In the library of the Lyktgubbe, a magical archivist creature, Olle learns the tale of the Mountain King: King Nihls' son Ulrik was ailing, so he set out on a bloody search for the cure. Finding a kind witch, she gave him a magic flower that she warned to only use a piece of. Although the boy was healed by it, he was then killed by the royal servants out of vengeance towards his father's cruel campaign. The devastated King unleashed his fury with the full flower, transforming into a mad giant and releasing the Bramble onto the world. The witch witnessed the King's rampage from afar and used her power to build a mountain over him and his decimated kingdom, binding him to the Bramble forever; the trolls are forced to retrieve prey for him to feed on.

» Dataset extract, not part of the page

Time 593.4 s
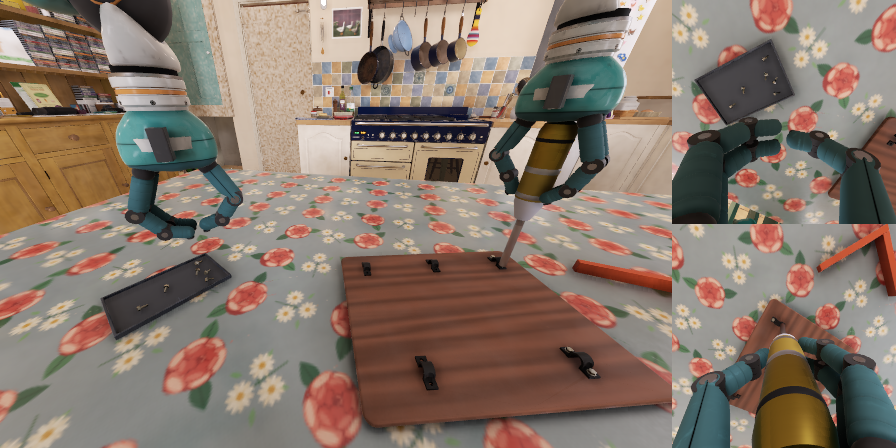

Olle encounters the shapeshifter Skogsrå, who disguised herself as a beautiful woman to lure men from a nearby village to their deaths, drawing power from their hearts. Olle fights and kills her with the light; he continues to the village destroyed by the upheaval caused by Skogsrå, later afflicted with a plague caused by the demon hag Pesta, which turned the villagers into zombies. Olle uses a rowboat to cross the sea to the mountain, but is confronted by Pesta herself; Olle uses the light to overcome her nightmare and banish her.

Entering the mountain through a magic doorway, Olle finds the Mountain King's sanctum, but is too late as he witnesses Lillemor being fed to the giant. Olle uses the light to weaken the Bramble binding the Mountain King. With the Bramble weakened, King Nihls regains his senses and destroys the rooting flower of the Bramble, decimating the cursed plant. Olle climbs onto King Nihls' beard but falls, managing to throw the stone of light into the King's mouth, who collapses dead. Olle is killed by the fall, and Lillemor uses the light to cut her way out of the King's stomach. The light revives Olle, and Lillemor carries him as the castle begins to crumble; they are saved by the arrival of Lemus. The story ends with Lillemor searching for Olle at their home in the night before he appears to reassure her.

== Development ==
The developer, Dimfrost, is based in Sweden. Dimfrost's first idea had to do with Vikings, but they found the idea overplayed and chose instead to focus on Swedish mythology. The story comes from cautionary fables for children, and the monster design was inspired by John Bauer. The developers did not want players to see the game as just a horror game; besides the grim atmosphere, they also wanted to stress the beautiful elements and Olle's growth as a character. Merge Games released it for Windows, Xbox Series X/S, PlayStation 4 & 5, and Nintendo Switch on April 27, 2023.

== Reception ==
Bramble: The Mountain King received positive reviews on Metacritic. Although PC Gamer highly praised the game's atmosphere and said it had the potential to be an "instant classic", they criticized what they felt was "archaic puzzle design" for ruining the experience. Shacknews called it "as gorgeous as it is horrifying" and recommended it to fans of horror games. Nintendo Life recommended against the Switch version due to performance problems during their review, but they reported that an upcoming patch promised to address this. In the meantime, they recommended playing the game on more powerful systems. GamesRadar said it has enough jump scares and gore to satisfy horror fans, but there is also "a lot of wonder to be found".